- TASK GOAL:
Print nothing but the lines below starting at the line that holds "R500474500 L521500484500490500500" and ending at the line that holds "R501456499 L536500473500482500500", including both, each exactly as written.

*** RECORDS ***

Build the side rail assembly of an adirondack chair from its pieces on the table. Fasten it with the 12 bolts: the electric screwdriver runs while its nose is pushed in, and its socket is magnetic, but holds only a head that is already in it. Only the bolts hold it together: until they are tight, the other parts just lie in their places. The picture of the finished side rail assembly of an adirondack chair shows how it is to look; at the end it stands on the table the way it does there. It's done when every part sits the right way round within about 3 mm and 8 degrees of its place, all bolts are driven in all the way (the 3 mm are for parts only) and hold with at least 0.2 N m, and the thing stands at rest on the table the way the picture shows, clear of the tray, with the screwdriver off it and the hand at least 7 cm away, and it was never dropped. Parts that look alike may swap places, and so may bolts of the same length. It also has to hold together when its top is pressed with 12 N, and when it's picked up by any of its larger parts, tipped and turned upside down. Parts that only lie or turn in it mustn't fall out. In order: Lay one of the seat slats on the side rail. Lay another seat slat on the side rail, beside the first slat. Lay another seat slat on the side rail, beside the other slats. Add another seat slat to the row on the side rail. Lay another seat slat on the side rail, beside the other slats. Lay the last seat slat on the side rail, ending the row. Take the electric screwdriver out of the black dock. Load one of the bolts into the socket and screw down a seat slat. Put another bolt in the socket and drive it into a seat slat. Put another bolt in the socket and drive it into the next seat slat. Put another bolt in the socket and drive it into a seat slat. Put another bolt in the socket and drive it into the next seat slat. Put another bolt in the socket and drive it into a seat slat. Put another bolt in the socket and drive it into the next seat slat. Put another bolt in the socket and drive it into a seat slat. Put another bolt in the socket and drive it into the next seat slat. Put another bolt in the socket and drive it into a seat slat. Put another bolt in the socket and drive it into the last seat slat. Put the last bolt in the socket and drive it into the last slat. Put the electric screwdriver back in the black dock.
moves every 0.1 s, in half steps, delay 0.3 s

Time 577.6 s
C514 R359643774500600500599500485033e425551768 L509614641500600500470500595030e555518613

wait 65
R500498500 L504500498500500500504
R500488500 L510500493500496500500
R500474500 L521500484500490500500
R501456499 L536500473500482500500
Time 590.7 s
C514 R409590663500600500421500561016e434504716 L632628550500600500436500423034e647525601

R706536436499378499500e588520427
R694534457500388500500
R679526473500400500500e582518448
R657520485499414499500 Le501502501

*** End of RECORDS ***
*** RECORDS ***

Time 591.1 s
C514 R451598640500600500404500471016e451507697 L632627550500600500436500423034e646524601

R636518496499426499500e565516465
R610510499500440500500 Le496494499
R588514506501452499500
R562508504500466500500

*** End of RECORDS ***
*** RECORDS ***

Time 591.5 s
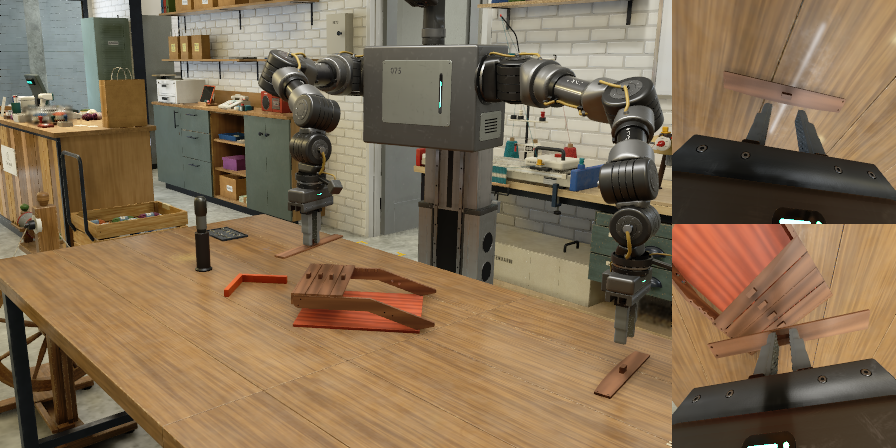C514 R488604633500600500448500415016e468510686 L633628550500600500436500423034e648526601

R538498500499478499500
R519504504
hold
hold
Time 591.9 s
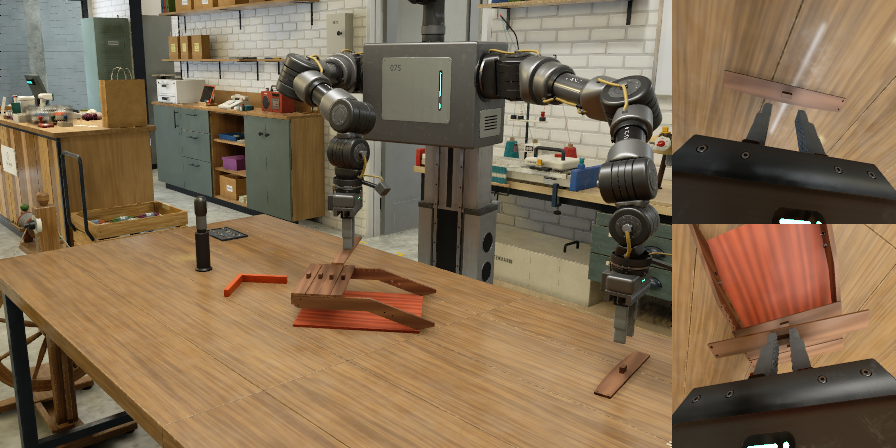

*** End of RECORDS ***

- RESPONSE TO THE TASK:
R500474500 L521500484500490500500
R501456499 L536500473500482500500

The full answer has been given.